Note that $N(a + b\phi) = a^2 + ab - b^2$ is the norm of the Euclidean domain $\mathbb{Z}[\phi]$ , where $\phi = \tfrac12(1+\sqrt{5})$ is the Golden ratio. It is easy to show that the units of $\mathbb{Z}[\phi]$ (the solutions of the equation $N(z) = \pm1$ in $\mathbb{Z}[\phi]$ ) are the numbers $\pm\phi^n$ for $n \in \mathbb{Z}$ . Thus the solutions of the equation $x^2 + xy - y^2 \; = \; -1 \hspace{2cm} x,y \in \mathbb{Z}$ are given by the formula $x + y\phi \; = \; \pm\phi^{2m+1} \hspace{2cm} m \in \mathbb{Z}$ and hence the positive integer solutions are given by $x_m + y_m\phi \; = \; \phi^{2m+1} \; = \;F_{2m} + F_{2m+1}\phi \hspace{2cm} m \ge 0$ so that we want $n = x_m + y_m = F_{2m+2}$ to be a perfect square. Using the same paper that Worranat has cited, the only square Fibonacci numbers are $F_0 = 0$ , $F_1=F_2=1$ and $F_{12}=144$ . Since we are interested in $n = F_{2m}$ for $m \ge 1$ , we are only concerned with $F_2$ and $F_{12}$ . Thus the answer is $1 + 144 = \boxed{145}$ .

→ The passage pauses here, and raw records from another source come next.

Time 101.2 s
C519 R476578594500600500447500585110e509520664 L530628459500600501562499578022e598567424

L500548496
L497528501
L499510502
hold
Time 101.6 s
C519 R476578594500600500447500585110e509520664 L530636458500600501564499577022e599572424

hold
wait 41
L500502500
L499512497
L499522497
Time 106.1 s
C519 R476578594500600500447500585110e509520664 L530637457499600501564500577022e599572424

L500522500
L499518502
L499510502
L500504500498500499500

Suppose $x_{0}$ and $y_{0}$ be the initial solution to the equation. Then if we substitute $x_{0} + y_{0}$ for $x$ , we can solve for $y$ as:

$y^2 - y(x_{0} + y_{0}) - (x_{0} + y_{0})^2 - 1 = 0$

$y = \dfrac{x_{0} + y_{0} \pm \sqrt{(x_{0} + y_{0})^2 + 4(x_{0} + y_{0})^2 +4}}{2} = \dfrac{x_{0} + y_{0} \pm \sqrt{5(x_{0} + y_{0})^2 +4}}{2}$

Now since $y_{0}^2 - x_{0}y_{0} - x_{0}^2 = 1$ , $4y_{0}^2 - 4x_{0}y_{0} - 4x_{0}^2 - 4 = 0$ .

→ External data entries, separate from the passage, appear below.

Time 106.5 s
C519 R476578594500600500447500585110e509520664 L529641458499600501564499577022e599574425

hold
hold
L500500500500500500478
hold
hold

Thus, $y = \dfrac{x_{0} + y_{0} \pm \sqrt{5(x_{0} + y_{0})^2 + (4y_{0}^2 - 4x_{0}y_{0} - 4x_{0}^2 - 4)+4}}{2}$

Then, $y = \dfrac{x_{0} + y_{0} \pm \sqrt{9y_{0}^2 + 6x_{0}y_{0} +x_{0}^2}}{2} = \dfrac{x_{0} + y_{0} \pm (x_{0} + 3y_{0})}{2}$

Since the solution is non-negative integer, $y = x_{0} + 2y_{0} = (x_{0} + y_{0}) + y_{0} = x+y_{0}$ .

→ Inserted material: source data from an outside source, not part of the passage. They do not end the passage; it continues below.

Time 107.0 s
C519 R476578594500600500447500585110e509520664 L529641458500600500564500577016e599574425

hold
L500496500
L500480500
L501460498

In other words, the solution $x$ is the sum of the previous pair of solution, and $y$ is the sum of $x$ and previous $y$ value. Thus, when we write arrange the pair solutions, we will obtain a Fibonacci sequence as $(0,1)$ is an obvious initial solution:

$(x_{0} , y_{0}), (x_{0} + y_{0}, x_{0} + 2y_{0}), (2x_{0} + 3y_{0}, 3x_{0} + 5y_{0}), \cdots$

And for some $n^{th}$ Fibonacci number, $F_n^2-F_{n-1}F_{n+1} = F_n^2-F_{n-1}(F_{n}+F_{n-1}) = F_n^2-F_{n-1}F_{n}-F_{n-1}^2) =(-1)^{n+1}$

If we let $n=1$ ; $x = F_{n-1}$ ; $y= F_{n}$ , we will obtain the same hyperbolic graph as shown in the question.

Then $x+y = F_{n}+F_{n-1} = F_{n+1}$ . Thus, we just need to find the Fibonacci numbers that are perfect squares, and according to this proof , there are only two such numbers: $1$ & $144$ .

Checking for solution $(0,1)$ : $1^2 - 1\cdot 0 - 0^2 = 1$ .

Checking for solution $(55,89)$ : $89^2 - 89\cdot 55 - 55^2 = 1$ .

Therefore, the answer is $1+144 = \boxed{145}$ .